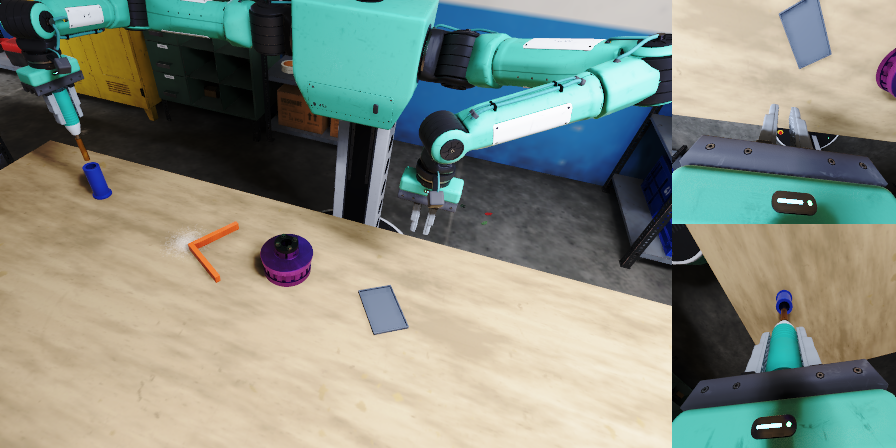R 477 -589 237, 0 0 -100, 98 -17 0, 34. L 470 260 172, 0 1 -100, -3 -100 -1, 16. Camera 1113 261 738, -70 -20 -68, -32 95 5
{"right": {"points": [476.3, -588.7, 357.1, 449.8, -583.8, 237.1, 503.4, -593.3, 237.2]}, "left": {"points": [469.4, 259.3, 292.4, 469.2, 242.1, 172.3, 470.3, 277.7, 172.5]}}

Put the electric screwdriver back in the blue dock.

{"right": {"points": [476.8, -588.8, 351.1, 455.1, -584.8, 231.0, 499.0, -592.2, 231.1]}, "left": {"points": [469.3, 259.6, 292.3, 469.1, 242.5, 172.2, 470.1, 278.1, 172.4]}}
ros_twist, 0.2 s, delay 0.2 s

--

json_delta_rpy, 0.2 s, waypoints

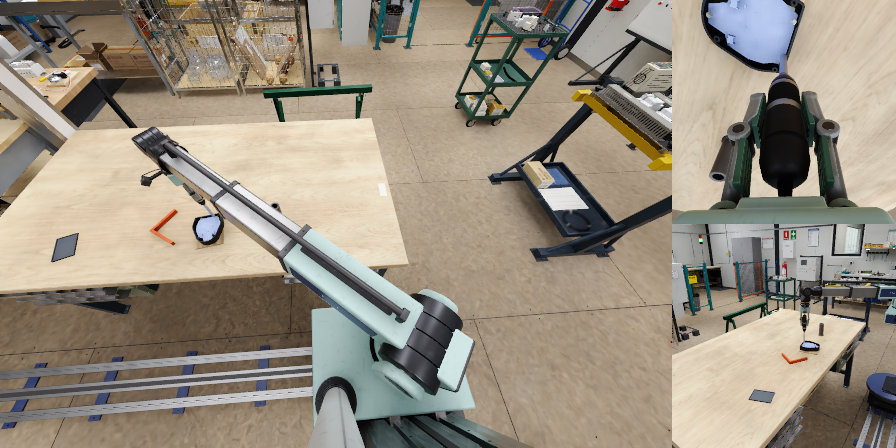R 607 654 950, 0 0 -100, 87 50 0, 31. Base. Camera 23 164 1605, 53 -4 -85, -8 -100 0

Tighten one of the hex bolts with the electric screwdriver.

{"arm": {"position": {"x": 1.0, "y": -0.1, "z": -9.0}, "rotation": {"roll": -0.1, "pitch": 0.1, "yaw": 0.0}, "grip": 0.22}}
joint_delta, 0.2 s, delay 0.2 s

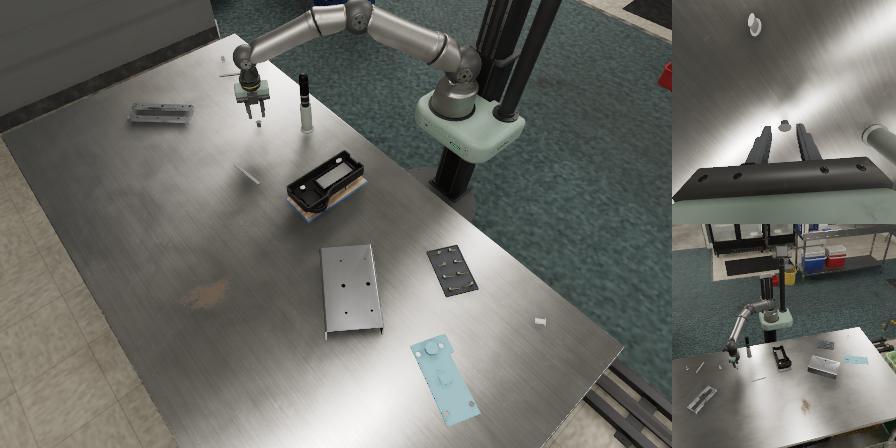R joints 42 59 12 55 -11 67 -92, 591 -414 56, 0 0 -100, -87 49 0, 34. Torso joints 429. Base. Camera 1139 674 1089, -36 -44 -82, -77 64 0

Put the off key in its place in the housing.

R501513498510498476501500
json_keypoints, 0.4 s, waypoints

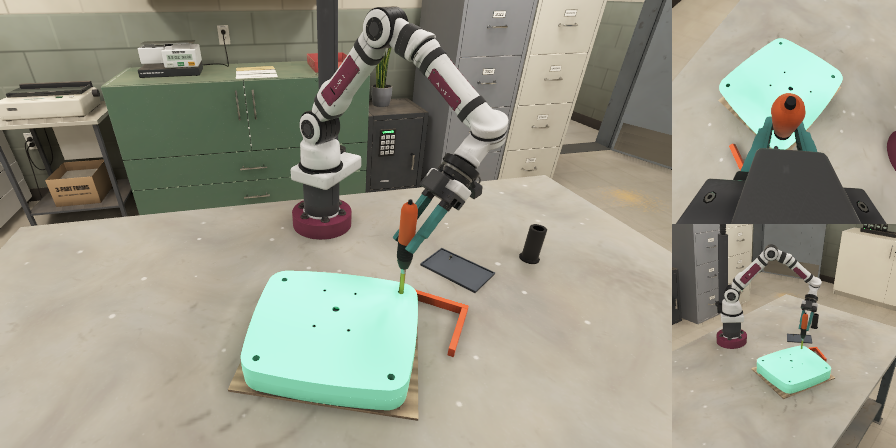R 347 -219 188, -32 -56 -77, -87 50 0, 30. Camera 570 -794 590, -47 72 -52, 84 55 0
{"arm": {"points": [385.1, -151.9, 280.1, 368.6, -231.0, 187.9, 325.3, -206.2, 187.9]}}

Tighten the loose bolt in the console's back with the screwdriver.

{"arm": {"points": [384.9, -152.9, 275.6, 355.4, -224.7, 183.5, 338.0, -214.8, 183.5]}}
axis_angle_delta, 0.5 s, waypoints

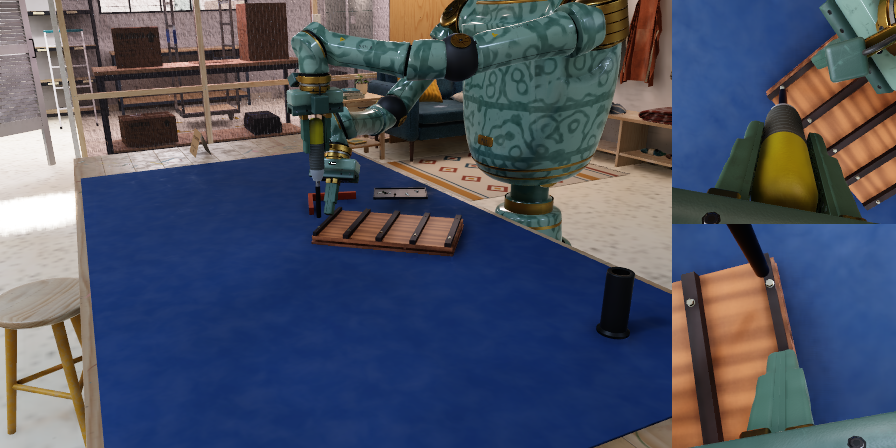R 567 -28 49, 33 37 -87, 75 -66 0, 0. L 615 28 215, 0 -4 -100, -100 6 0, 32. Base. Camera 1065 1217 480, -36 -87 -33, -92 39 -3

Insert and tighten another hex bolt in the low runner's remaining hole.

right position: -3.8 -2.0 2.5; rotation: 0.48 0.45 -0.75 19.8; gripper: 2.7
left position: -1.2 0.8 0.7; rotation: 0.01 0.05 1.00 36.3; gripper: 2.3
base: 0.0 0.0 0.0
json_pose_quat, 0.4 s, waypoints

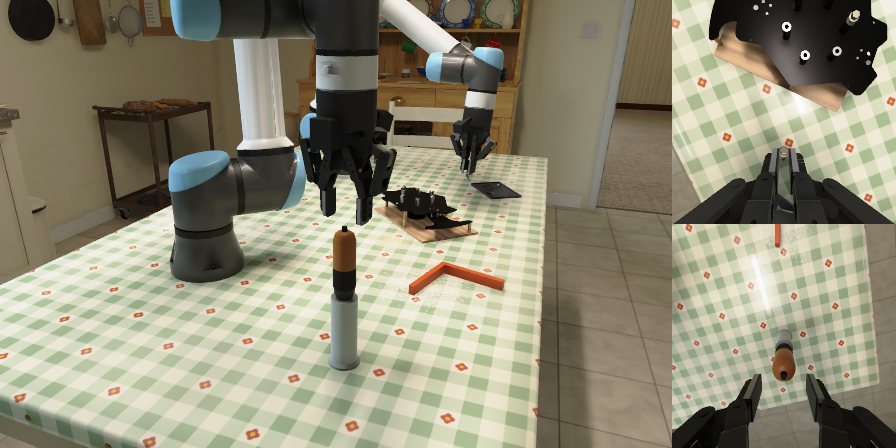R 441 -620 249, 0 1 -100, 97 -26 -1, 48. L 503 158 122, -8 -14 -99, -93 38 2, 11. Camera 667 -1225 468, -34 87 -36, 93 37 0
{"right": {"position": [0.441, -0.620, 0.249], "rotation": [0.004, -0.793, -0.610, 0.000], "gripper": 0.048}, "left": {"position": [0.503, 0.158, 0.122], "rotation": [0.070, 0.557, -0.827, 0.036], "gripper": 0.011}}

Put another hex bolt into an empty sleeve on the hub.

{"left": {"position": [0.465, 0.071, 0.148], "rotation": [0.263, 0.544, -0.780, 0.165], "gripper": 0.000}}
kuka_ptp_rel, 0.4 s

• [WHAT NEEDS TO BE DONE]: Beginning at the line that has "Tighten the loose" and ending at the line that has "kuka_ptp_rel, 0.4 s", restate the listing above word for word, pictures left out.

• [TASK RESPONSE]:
Tighten the loose bolt in the console's back with the screwdriver.

{"arm": {"points": [384.9, -152.9, 275.6, 355.4, -224.7, 183.5, 338.0, -214.8, 183.5]}}
axis_angle_delta, 0.5 s, waypoints

R 567 -28 49, 33 37 -87, 75 -66 0, 0. L 615 28 215, 0 -4 -100, -100 6 0, 32. Base. Camera 1065 1217 480, -36 -87 -33, -92 39 -3

Insert and tighten another hex bolt in the low runner's remaining hole.

right position: -3.8 -2.0 2.5; rotation: 0.48 0.45 -0.75 19.8; gripper: 2.7
left position: -1.2 0.8 0.7; rotation: 0.01 0.05 1.00 36.3; gripper: 2.3
base: 0.0 0.0 0.0
json_pose_quat, 0.4 s, waypoints

R 441 -620 249, 0 1 -100, 97 -26 -1, 48. L 503 158 122, -8 -14 -99, -93 38 2, 11. Camera 667 -1225 468, -34 87 -36, 93 37 0
{"right": {"position": [0.441, -0.620, 0.249], "rotation": [0.004, -0.793, -0.610, 0.000], "gripper": 0.048}, "left": {"position": [0.503, 0.158, 0.122], "rotation": [0.070, 0.557, -0.827, 0.036], "gripper": 0.011}}

Put another hex bolt into an empty sleeve on the hub.

{"left": {"position": [0.465, 0.071, 0.148], "rotation": [0.263, 0.544, -0.780, 0.165], "gripper": 0.000}}
kuka_ptp_rel, 0.4 s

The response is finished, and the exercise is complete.